A. Yes, it’s a sham. The government can’t truly represent the people unless the people know what the government is up to. But we’re not told most of what the government does. And when a whistleblower reveals what our government is up to — or a journalist like Julian Assange — they’re horribly persecuted and imprisoned. Furthermore, even if you wanted to claim we have a free democracy in the US, the two corporate parties agree on 90% of the core issues of our country. They agree on capitalism, on militarism, on Wall Street, on environmental destruction, on unlimited surveillance, on a massive prison state, on dystopian policing — they agree on just about everything. So if our choice is between those two parties, then it’s no choice at all. None of our elections are legit in this regard.

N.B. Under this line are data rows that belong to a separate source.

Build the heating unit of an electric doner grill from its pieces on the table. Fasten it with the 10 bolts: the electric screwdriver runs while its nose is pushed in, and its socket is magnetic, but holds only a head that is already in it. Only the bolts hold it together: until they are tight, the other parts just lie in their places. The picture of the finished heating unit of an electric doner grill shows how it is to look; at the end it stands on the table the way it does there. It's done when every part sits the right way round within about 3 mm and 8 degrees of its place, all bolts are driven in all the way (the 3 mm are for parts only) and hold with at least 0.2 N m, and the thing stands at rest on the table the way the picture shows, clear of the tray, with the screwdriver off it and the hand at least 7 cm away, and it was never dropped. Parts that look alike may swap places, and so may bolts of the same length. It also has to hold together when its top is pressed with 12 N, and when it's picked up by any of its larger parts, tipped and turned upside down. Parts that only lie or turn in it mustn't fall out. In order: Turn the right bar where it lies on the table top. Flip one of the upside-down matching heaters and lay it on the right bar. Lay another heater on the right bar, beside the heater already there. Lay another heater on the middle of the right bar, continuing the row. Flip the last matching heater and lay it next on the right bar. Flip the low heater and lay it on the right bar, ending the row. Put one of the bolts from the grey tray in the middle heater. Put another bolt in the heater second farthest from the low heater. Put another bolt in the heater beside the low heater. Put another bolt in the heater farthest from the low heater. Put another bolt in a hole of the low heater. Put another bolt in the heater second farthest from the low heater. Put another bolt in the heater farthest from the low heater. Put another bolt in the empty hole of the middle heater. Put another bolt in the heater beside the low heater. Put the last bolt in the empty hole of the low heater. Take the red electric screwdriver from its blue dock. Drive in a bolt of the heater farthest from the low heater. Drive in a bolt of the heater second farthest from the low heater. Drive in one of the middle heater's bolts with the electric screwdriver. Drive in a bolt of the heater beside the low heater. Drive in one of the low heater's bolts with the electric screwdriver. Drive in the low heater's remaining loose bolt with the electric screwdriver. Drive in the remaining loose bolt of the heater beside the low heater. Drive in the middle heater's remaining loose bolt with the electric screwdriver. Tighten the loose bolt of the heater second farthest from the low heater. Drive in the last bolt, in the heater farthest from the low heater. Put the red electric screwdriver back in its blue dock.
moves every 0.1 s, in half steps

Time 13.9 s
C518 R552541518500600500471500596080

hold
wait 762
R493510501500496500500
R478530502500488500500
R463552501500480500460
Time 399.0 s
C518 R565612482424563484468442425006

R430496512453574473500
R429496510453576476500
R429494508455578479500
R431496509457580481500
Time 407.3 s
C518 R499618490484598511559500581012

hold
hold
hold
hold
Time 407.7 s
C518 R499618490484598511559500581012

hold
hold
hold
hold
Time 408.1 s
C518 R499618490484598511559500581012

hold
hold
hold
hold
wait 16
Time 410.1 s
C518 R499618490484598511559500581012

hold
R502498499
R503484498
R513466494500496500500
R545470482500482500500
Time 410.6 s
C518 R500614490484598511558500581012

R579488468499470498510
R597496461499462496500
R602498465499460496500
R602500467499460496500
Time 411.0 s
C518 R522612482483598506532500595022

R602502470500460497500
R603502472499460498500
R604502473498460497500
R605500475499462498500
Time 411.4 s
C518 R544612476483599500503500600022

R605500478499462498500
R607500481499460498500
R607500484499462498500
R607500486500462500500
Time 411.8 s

Q. Recently we’ve seen some token but precedent-setting direct payments to citizens in the form of Covid relief. There is also the ongoing discussion about reparations to descendants of slaves. If it could be unequivocally established that the government has abused DOD funding, misused and squandered vast sums of money to promote unjustified wars, purchase unneeded equipment, unnecessarily expand U.S. military presence across the globe, and regularly lied to the American public to manufacture consent for these misadventures and  fraudulent activities, practical and political considerations aside, do you see any constitutional or other legal barriers to the public identifying, expecting, or even demanding proper compensation? A cash refund or citizen reparations for massive, authenticated abuse of power?

A. I’ll go beyond that. I believe Universal Basic Income is both doable right now and would save millions of lives. It would instantly end homelessness, extreme poverty, hunger, and a large percentage of health problems. Ending those things would also greatly decrease crime. Furthermore, UBI already exists in Alaska and other smaller examples. However, this is not to say it would solve all the problems with capitalism. It would not. Having an economic system that pushes everyone to seek profit over all else will ultimately destroy everything eventually. Capitalism requires infinite growth on a finite planet. By definition, it cannot sustain, and we’re already seeing signs of environmental collapse. We need a mental revolution, an evolution of what is possible. And we need it now.